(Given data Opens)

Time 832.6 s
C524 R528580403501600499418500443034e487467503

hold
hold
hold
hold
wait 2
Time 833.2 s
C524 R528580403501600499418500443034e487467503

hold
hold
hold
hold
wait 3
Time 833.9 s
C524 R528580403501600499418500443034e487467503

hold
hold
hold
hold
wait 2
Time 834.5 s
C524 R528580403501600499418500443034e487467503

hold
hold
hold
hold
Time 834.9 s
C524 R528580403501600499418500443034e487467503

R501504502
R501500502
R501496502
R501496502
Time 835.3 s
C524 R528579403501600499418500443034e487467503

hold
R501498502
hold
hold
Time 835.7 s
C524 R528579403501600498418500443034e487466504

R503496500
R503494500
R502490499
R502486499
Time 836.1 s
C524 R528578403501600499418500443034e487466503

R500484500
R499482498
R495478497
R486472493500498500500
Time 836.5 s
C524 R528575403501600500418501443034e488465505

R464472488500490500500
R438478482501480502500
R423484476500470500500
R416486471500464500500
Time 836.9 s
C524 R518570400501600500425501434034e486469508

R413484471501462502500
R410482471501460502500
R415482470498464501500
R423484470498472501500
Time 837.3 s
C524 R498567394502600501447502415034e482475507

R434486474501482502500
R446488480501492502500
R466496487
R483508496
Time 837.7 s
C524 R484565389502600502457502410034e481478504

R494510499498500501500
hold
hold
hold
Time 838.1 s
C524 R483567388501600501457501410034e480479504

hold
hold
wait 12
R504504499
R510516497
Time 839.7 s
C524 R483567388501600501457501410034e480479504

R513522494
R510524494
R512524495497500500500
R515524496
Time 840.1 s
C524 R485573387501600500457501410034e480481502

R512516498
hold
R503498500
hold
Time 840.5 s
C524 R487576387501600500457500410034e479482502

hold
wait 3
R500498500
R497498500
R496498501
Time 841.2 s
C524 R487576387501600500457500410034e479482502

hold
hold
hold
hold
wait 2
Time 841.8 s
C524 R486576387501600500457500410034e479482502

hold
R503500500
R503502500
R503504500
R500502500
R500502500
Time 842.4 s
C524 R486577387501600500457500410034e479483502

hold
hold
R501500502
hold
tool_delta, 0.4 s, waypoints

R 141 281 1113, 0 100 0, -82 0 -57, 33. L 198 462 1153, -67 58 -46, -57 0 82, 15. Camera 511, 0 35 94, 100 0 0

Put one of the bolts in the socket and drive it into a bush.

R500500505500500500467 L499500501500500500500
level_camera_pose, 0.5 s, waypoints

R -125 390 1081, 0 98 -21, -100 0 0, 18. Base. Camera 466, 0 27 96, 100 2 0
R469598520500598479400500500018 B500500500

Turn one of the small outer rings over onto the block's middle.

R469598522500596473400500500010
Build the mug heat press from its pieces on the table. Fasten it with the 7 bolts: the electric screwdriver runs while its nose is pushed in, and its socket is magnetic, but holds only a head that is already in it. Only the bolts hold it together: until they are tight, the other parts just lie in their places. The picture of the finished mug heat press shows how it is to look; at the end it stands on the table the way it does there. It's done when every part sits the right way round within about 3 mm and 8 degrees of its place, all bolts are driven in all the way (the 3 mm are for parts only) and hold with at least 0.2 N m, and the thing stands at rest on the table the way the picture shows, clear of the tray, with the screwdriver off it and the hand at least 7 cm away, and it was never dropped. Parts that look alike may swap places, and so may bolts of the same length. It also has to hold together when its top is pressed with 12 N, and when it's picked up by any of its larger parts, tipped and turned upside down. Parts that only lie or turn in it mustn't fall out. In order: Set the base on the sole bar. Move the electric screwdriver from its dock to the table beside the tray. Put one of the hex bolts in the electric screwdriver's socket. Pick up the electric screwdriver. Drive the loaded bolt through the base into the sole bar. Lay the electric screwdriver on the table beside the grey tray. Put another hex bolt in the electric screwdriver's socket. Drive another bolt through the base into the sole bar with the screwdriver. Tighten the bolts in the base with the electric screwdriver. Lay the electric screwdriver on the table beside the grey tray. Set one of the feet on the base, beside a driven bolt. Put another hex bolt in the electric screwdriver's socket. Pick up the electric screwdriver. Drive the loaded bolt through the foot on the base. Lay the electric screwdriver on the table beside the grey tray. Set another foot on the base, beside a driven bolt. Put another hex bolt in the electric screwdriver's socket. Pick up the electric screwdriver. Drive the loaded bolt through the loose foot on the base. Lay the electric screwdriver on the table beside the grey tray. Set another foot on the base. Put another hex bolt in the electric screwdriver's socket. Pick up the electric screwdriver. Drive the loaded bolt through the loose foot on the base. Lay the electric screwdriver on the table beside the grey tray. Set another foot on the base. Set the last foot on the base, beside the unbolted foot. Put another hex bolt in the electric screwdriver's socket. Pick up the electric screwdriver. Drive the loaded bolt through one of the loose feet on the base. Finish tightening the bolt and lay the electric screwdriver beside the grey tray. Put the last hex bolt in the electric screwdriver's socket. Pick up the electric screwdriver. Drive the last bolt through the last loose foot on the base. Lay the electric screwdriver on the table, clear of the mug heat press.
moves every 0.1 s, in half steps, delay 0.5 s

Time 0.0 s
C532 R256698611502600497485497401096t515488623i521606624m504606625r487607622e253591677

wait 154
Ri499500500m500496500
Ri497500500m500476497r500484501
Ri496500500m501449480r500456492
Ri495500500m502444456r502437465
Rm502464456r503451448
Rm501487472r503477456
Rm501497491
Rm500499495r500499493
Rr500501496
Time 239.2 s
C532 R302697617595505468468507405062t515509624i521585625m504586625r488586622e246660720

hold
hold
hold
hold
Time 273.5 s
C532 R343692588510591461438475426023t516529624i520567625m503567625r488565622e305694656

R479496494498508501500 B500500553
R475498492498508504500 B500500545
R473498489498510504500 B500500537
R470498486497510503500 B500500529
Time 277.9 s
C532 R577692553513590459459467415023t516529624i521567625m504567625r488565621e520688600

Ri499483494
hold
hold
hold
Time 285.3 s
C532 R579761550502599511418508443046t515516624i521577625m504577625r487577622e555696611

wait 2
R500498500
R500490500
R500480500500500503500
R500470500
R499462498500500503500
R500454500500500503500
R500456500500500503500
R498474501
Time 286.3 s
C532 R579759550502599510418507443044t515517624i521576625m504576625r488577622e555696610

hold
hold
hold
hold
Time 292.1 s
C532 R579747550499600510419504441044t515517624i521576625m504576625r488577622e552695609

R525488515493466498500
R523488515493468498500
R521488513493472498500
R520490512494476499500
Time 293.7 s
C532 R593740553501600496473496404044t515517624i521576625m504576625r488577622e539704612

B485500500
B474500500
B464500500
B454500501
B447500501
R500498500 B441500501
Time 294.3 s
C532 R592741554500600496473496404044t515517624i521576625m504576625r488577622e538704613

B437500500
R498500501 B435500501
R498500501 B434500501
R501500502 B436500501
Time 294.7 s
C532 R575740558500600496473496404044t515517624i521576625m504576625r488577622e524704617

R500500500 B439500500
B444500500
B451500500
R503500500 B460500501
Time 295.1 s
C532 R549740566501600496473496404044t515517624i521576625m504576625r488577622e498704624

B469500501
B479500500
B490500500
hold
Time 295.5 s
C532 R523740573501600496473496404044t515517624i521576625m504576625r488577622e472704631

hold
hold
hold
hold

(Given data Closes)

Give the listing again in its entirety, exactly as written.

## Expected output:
Time 832.6 s
C524 R528580403501600499418500443034e487467503

hold
hold
hold
hold
wait 2
Time 833.2 s
C524 R528580403501600499418500443034e487467503

hold
hold
hold
hold
wait 3
Time 833.9 s
C524 R528580403501600499418500443034e487467503

hold
hold
hold
hold
wait 2
Time 834.5 s
C524 R528580403501600499418500443034e487467503

hold
hold
hold
hold
Time 834.9 s
C524 R528580403501600499418500443034e487467503

R501504502
R501500502
R501496502
R501496502
Time 835.3 s
C524 R528579403501600499418500443034e487467503

hold
R501498502
hold
hold
Time 835.7 s
C524 R528579403501600498418500443034e487466504

R503496500
R503494500
R502490499
R502486499
Time 836.1 s
C524 R528578403501600499418500443034e487466503

R500484500
R499482498
R495478497
R486472493500498500500
Time 836.5 s
C524 R528575403501600500418501443034e488465505

R464472488500490500500
R438478482501480502500
R423484476500470500500
R416486471500464500500
Time 836.9 s
C524 R518570400501600500425501434034e486469508

R413484471501462502500
R410482471501460502500
R415482470498464501500
R423484470498472501500
Time 837.3 s
C524 R498567394502600501447502415034e482475507

R434486474501482502500
R446488480501492502500
R466496487
R483508496
Time 837.7 s
C524 R484565389502600502457502410034e481478504

R494510499498500501500
hold
hold
hold
Time 838.1 s
C524 R483567388501600501457501410034e480479504

hold
hold
wait 12
R504504499
R510516497
Time 839.7 s
C524 R483567388501600501457501410034e480479504

R513522494
R510524494
R512524495497500500500
R515524496
Time 840.1 s
C524 R485573387501600500457501410034e480481502

R512516498
hold
R503498500
hold
Time 840.5 s
C524 R487576387501600500457500410034e479482502

hold
wait 3
R500498500
R497498500
R496498501
Time 841.2 s
C524 R487576387501600500457500410034e479482502

hold
hold
hold
hold
wait 2
Time 841.8 s
C524 R486576387501600500457500410034e479482502

hold
R503500500
R503502500
R503504500
R500502500
R500502500
Time 842.4 s
C524 R486577387501600500457500410034e479483502

hold
hold
R501500502
hold
tool_delta, 0.4 s, waypoints

R 141 281 1113, 0 100 0, -82 0 -57, 33. L 198 462 1153, -67 58 -46, -57 0 82, 15. Camera 511, 0 35 94, 100 0 0

Put one of the bolts in the socket and drive it into a bush.

R500500505500500500467 L499500501500500500500
level_camera_pose, 0.5 s, waypoints

R -125 390 1081, 0 98 -21, -100 0 0, 18. Base. Camera 466, 0 27 96, 100 2 0
R469598520500598479400500500018 B500500500

Turn one of the small outer rings over onto the block's middle.

R469598522500596473400500500010
Build the mug heat press from its pieces on the table. Fasten it with the 7 bolts: the electric screwdriver runs while its nose is pushed in, and its socket is magnetic, but holds only a head that is already in it. Only the bolts hold it together: until they are tight, the other parts just lie in their places. The picture of the finished mug heat press shows how it is to look; at the end it stands on the table the way it does there. It's done when every part sits the right way round within about 3 mm and 8 degrees of its place, all bolts are driven in all the way (the 3 mm are for parts only) and hold with at least 0.2 N m, and the thing stands at rest on the table the way the picture shows, clear of the tray, with the screwdriver off it and the hand at least 7 cm away, and it was never dropped. Parts that look alike may swap places, and so may bolts of the same length. It also has to hold together when its top is pressed with 12 N, and when it's picked up by any of its larger parts, tipped and turned upside down. Parts that only lie or turn in it mustn't fall out. In order: Set the base on the sole bar. Move the electric screwdriver from its dock to the table beside the tray. Put one of the hex bolts in the electric screwdriver's socket. Pick up the electric screwdriver. Drive the loaded bolt through the base into the sole bar. Lay the electric screwdriver on the table beside the grey tray. Put another hex bolt in the electric screwdriver's socket. Drive another bolt through the base into the sole bar with the screwdriver. Tighten the bolts in the base with the electric screwdriver. Lay the electric screwdriver on the table beside the grey tray. Set one of the feet on the base, beside a driven bolt. Put another hex bolt in the electric screwdriver's socket. Pick up the electric screwdriver. Drive the loaded bolt through the foot on the base. Lay the electric screwdriver on the table beside the grey tray. Set another foot on the base, beside a driven bolt. Put another hex bolt in the electric screwdriver's socket. Pick up the electric screwdriver. Drive the loaded bolt through the loose foot on the base. Lay the electric screwdriver on the table beside the grey tray. Set another foot on the base. Put another hex bolt in the electric screwdriver's socket. Pick up the electric screwdriver. Drive the loaded bolt through the loose foot on the base. Lay the electric screwdriver on the table beside the grey tray. Set another foot on the base. Set the last foot on the base, beside the unbolted foot. Put another hex bolt in the electric screwdriver's socket. Pick up the electric screwdriver. Drive the loaded bolt through one of the loose feet on the base. Finish tightening the bolt and lay the electric screwdriver beside the grey tray. Put the last hex bolt in the electric screwdriver's socket. Pick up the electric screwdriver. Drive the last bolt through the last loose foot on the base. Lay the electric screwdriver on the table, clear of the mug heat press.
moves every 0.1 s, in half steps, delay 0.5 s

Time 0.0 s
C532 R256698611502600497485497401096t515488623i521606624m504606625r487607622e253591677

wait 154
Ri499500500m500496500
Ri497500500m500476497r500484501
Ri496500500m501449480r500456492
Ri495500500m502444456r502437465
Rm502464456r503451448
Rm501487472r503477456
Rm501497491
Rm500499495r500499493
Rr500501496
Time 239.2 s
C532 R302697617595505468468507405062t515509624i521585625m504586625r488586622e246660720

hold
hold
hold
hold
Time 273.5 s
C532 R343692588510591461438475426023t516529624i520567625m503567625r488565622e305694656

R479496494498508501500 B500500553
R475498492498508504500 B500500545
R473498489498510504500 B500500537
R470498486497510503500 B500500529
Time 277.9 s
C532 R577692553513590459459467415023t516529624i521567625m504567625r488565621e520688600

Ri499483494
hold
hold
hold
Time 285.3 s
C532 R579761550502599511418508443046t515516624i521577625m504577625r487577622e555696611

wait 2
R500498500
R500490500
R500480500500500503500
R500470500
R499462498500500503500
R500454500500500503500
R500456500500500503500
R498474501
Time 286.3 s
C532 R579759550502599510418507443044t515517624i521576625m504576625r488577622e555696610

hold
hold
hold
hold
Time 292.1 s
C532 R579747550499600510419504441044t515517624i521576625m504576625r488577622e552695609

R525488515493466498500
R523488515493468498500
R521488513493472498500
R520490512494476499500
Time 293.7 s
C532 R593740553501600496473496404044t515517624i521576625m504576625r488577622e539704612

B485500500
B474500500
B464500500
B454500501
B447500501
R500498500 B441500501
Time 294.3 s
C532 R592741554500600496473496404044t515517624i521576625m504576625r488577622e538704613

B437500500
R498500501 B435500501
R498500501 B434500501
R501500502 B436500501
Time 294.7 s
C532 R575740558500600496473496404044t515517624i521576625m504576625r488577622e524704617

R500500500 B439500500
B444500500
B451500500
R503500500 B460500501
Time 295.1 s
C532 R549740566501600496473496404044t515517624i521576625m504576625r488577622e498704624

B469500501
B479500500
B490500500
hold
Time 295.5 s
C532 R523740573501600496473496404044t515517624i521576625m504576625r488577622e472704631

hold
hold
hold
hold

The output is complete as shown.